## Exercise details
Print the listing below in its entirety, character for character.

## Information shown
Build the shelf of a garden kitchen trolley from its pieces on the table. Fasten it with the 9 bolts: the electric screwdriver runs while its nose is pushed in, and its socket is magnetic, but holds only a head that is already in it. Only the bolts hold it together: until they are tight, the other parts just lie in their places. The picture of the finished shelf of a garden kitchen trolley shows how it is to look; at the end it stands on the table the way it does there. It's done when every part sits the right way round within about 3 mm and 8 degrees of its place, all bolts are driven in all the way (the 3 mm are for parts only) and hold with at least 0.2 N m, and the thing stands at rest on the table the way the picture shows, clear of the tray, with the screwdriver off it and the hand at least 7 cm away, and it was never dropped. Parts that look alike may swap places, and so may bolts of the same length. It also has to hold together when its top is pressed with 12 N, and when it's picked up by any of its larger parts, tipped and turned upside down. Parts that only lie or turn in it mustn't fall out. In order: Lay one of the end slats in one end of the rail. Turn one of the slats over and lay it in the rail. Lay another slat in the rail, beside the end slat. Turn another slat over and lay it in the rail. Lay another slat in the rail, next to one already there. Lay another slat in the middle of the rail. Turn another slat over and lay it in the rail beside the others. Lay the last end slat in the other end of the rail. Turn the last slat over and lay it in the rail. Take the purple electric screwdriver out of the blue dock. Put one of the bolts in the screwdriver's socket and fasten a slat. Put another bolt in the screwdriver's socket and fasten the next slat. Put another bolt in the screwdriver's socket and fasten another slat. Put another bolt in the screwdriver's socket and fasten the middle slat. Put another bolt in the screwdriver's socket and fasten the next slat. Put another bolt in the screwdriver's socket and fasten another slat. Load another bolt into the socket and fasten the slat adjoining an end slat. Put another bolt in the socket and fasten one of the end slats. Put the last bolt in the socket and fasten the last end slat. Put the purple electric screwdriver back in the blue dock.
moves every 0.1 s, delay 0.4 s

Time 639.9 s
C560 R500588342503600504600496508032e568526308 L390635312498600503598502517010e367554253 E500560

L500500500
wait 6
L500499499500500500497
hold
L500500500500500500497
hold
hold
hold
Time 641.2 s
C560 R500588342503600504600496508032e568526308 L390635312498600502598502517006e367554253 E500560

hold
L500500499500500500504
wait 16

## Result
Build the shelf of a garden kitchen trolley from its pieces on the table. Fasten it with the 9 bolts: the electric screwdriver runs while its nose is pushed in, and its socket is magnetic, but holds only a head that is already in it. Only the bolts hold it together: until they are tight, the other parts just lie in their places. The picture of the finished shelf of a garden kitchen trolley shows how it is to look; at the end it stands on the table the way it does there. It's done when every part sits the right way round within about 3 mm and 8 degrees of its place, all bolts are driven in all the way (the 3 mm are for parts only) and hold with at least 0.2 N m, and the thing stands at rest on the table the way the picture shows, clear of the tray, with the screwdriver off it and the hand at least 7 cm away, and it was never dropped. Parts that look alike may swap places, and so may bolts of the same length. It also has to hold together when its top is pressed with 12 N, and when it's picked up by any of its larger parts, tipped and turned upside down. Parts that only lie or turn in it mustn't fall out. In order: Lay one of the end slats in one end of the rail. Turn one of the slats over and lay it in the rail. Lay another slat in the rail, beside the end slat. Turn another slat over and lay it in the rail. Lay another slat in the rail, next to one already there. Lay another slat in the middle of the rail. Turn another slat over and lay it in the rail beside the others. Lay the last end slat in the other end of the rail. Turn the last slat over and lay it in the rail. Take the purple electric screwdriver out of the blue dock. Put one of the bolts in the screwdriver's socket and fasten a slat. Put another bolt in the screwdriver's socket and fasten the next slat. Put another bolt in the screwdriver's socket and fasten another slat. Put another bolt in the screwdriver's socket and fasten the middle slat. Put another bolt in the screwdriver's socket and fasten the next slat. Put another bolt in the screwdriver's socket and fasten another slat. Load another bolt into the socket and fasten the slat adjoining an end slat. Put another bolt in the socket and fasten one of the end slats. Put the last bolt in the socket and fasten the last end slat. Put the purple electric screwdriver back in the blue dock.
moves every 0.1 s, delay 0.4 s

Time 639.9 s
C560 R500588342503600504600496508032e568526308 L390635312498600503598502517010e367554253 E500560

L500500500
wait 6
L500499499500500500497
hold
L500500500500500500497
hold
hold
hold
Time 641.2 s
C560 R500588342503600504600496508032e568526308 L390635312498600502598502517006e367554253 E500560

hold
L500500499500500500504
wait 16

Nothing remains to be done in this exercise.